The delta between perception and preparedness

The delta between perception and preparedness

As ransomware flourishes and attackers’ techniques get more sophisticated, organizations of all sizes and industries are targets. For this reason, security leaders must immediately invest in the appropriate technologies, people and processes to avoid a ransomware attack in the future.

Yet, when it comes to ransomware protection, there’s a delta between perception and preparedness. In other words, overall, many organizations think they’re more prepared than they really are. Let’s look at this delta and what’s behind it – namely, it’s that organizations aren’t always prioritizing essential protections.

Examining the realities 

In a recent survey of global cybersecurity leaders and decision-makers, 84% of participants stated they were very or extremely concerned about the threat posed by ransomware, which is an increase over the 76% of participants who expressed the same degree of concern in 2021. Although there’s a significant amount of fear, 78% of respondents felt very or extremely prepared to stop or mitigate a ransomware incident.

Interestingly, here’s where feeling and reality diverge. Half of those polled who said they were well-prepared experienced a ransomware attack in the previous year, and almost half had two or more attacks.

Following the meteoric rise of this attack tactic in 2021, year-over-year ransomware growth decreased in 2022, although its frequency continues to increase. For instance, our researchers recorded the launch of 10,666 new variants in the first half of 2022, which is twice as many as were recorded in the preceding six months – largely driven by ransomware-as-a-service (RaaS) operations.

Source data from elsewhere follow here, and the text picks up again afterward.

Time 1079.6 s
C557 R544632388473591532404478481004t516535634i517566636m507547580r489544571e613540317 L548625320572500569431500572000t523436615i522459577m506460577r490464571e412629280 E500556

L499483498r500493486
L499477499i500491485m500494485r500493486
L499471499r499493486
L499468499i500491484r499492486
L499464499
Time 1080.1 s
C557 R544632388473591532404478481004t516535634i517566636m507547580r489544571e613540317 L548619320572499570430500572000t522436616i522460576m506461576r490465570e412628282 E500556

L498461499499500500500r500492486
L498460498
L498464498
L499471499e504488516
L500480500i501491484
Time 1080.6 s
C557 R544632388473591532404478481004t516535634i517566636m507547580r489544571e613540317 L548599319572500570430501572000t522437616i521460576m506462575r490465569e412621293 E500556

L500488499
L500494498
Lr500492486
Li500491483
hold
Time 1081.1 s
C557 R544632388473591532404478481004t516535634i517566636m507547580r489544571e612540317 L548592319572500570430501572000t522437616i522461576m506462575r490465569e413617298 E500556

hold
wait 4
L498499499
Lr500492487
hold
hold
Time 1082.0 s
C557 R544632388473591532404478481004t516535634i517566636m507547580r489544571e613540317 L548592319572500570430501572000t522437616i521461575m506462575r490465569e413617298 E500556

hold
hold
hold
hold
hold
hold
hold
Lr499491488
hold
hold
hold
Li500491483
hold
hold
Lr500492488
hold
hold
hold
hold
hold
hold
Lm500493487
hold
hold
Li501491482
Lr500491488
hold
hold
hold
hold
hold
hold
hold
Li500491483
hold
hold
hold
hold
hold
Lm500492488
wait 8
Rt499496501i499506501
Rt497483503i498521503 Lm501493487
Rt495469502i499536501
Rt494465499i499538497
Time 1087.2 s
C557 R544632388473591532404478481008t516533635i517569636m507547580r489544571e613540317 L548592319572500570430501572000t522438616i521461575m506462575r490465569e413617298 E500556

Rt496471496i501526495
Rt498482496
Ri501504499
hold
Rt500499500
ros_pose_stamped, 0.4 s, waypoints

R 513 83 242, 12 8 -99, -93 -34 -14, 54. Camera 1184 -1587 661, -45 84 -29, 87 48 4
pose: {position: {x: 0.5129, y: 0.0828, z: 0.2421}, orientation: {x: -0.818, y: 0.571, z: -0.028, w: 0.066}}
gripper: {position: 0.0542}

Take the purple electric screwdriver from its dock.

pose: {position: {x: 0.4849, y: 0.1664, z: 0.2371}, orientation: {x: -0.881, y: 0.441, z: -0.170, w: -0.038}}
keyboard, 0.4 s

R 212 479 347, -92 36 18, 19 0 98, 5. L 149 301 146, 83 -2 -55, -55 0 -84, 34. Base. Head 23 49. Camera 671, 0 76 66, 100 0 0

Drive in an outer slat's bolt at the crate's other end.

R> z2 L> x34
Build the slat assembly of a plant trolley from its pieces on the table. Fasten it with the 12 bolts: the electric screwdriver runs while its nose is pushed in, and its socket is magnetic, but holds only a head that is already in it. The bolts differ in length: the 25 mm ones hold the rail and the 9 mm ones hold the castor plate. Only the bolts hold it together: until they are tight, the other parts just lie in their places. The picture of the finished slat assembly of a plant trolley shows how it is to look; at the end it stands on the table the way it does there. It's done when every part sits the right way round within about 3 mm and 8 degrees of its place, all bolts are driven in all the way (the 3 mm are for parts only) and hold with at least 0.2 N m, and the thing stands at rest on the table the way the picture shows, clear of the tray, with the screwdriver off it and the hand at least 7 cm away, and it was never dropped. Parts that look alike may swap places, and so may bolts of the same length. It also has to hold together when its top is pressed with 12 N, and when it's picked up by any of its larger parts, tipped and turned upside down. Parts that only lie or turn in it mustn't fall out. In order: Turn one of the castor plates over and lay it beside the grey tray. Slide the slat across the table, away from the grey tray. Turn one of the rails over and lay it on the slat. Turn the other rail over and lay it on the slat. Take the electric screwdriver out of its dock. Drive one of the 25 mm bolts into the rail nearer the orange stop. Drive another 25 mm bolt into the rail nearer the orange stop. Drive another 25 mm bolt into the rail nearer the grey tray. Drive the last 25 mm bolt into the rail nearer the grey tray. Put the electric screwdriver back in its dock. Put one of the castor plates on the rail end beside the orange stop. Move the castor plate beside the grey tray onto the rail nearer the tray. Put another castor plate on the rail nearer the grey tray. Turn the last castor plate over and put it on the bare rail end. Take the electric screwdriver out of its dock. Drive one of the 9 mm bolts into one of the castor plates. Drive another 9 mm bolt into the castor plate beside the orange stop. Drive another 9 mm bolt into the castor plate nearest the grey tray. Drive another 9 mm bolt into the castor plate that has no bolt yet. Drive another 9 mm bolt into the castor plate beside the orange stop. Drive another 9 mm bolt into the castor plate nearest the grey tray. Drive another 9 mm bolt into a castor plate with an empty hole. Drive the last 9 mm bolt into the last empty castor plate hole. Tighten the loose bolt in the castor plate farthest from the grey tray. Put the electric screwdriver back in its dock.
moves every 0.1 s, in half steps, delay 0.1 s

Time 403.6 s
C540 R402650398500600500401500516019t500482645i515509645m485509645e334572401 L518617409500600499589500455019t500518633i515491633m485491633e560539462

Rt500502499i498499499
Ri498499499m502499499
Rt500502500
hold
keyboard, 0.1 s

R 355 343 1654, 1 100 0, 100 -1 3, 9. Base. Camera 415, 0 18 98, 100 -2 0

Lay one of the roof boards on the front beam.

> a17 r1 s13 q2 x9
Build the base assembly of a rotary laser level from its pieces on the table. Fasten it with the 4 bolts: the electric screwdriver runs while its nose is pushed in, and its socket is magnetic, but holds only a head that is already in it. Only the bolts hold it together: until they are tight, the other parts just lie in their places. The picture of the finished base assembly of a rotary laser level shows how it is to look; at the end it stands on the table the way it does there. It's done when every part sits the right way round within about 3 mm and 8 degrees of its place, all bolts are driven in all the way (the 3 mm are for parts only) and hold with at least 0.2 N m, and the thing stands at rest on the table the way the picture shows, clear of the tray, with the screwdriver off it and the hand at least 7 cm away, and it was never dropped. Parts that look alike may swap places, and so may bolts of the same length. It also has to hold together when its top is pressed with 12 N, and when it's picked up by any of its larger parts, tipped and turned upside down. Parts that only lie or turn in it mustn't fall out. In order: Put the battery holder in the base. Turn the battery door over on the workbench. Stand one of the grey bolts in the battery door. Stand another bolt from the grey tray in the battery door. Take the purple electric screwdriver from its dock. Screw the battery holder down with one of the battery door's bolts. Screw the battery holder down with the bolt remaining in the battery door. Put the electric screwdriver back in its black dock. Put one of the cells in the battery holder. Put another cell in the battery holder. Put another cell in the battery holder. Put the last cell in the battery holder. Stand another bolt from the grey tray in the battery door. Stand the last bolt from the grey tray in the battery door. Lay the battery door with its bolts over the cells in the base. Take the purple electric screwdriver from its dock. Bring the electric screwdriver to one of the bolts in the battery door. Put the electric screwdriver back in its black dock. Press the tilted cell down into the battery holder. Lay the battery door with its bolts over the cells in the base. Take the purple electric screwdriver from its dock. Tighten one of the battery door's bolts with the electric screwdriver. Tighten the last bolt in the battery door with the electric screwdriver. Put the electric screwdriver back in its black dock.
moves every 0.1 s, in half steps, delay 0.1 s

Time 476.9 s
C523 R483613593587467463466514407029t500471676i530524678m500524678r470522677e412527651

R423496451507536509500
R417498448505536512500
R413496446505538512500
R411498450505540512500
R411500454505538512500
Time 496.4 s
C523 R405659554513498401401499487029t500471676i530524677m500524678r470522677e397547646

Not surprisingly, phishing is still the most popular method for bad actors to enter a network and execute a ransomware attack was phishing. Unfortunately, even with any end-user training organizations may provide, all it takes for threat actors to establish a beachhead is one employee’s error in judgment.

Attackers are also pickier now, concentrating on companies that can offer a significant financial return. RaaS operators are gradually becoming more selective about the associates they allow to work for their operations, in contrast to RaaS’s early success, which initially depended on volume–more affiliates meant more opportunities to breach networks and execute attacks.

Even though 72% of the firms that had a ransomware incident said they discovered it within hours (sometimes within minutes), 71% said they paid at least some of the required ransom. Even while almost all the participants had cyber insurance, it didn’t ensure that all costs would be covered or that the data would be returned. Actually, just 35% of firms that were hit by ransomware were able to fully retrieve their data.

Digging into the why

It’s easy to understand why many organizations believe they’re prepared; the survey showed that most are actively working to guard against ransomware. However, the reality Is that many aren’t prioritizing essential protections.

For the second time, respondents cited the evolving threat landscape as their greatest obstacle to stopping attacks, an element beyond their control. Yet the runner-up issues–a lack of understanding regarding how to properly secure their networks from a ransomware attack, a lack of employees’ cybersecurity awareness, a lack of a clear chain of command, and difficulty preventing employees from being duped by social engineering–were concerned with people and processes. Those are all elements within their control and contradict their sense of being ready for a ransomware attack.

Flipping the script

How can organizations make reality more closely resemble perception? That is, how can they make their networks and data safer from ransomware? One key takeaway is that there needs to be more focus on the factors that organizations can control, which are those that involve people and processes – and of course, technology.

Although many security leaders have long held the belief that selecting the best individual product for a specific need will result in the strongest cybersecurity, this survey data shows that the organizations that said they use a point product approach were the most likely to be victimized by ransomware.

It’s impossible to overemphasize how crucial it is to train your staff and establish effective procedures. While the security team is ultimately in charge of keeping a business secure, keep in mind that every employee has a part to play in thwarting attackers. Because employees are frequently an organization’s first line of defense against attacks, continuing cybersecurity awareness education and training programs are an essential component of your risk management plan.

Bridging the gap: Prioritizing ransomware protection

The delta between perception and preparedness for ransomware protection poses a significant challenge for organizations. Cybersecurity leaders are obviously concerned about the ransomware threat, but it’s interesting to observe the disconnect between the perception of preparedness and the reality of their vulnerability. The rise of sophisticated ransomware attacks, such as those facilitated through phishing, has exposed the limitations of traditional security measures.

To bridge this gap, organizations must prioritize essential protections by investing in technologies, enhancing employees’ cybersecurity awareness, establishing clear protocols, and embracing a holistic approach that encompasses people, processes and technology. By doing so, organizations effectively safeguard their networks and data.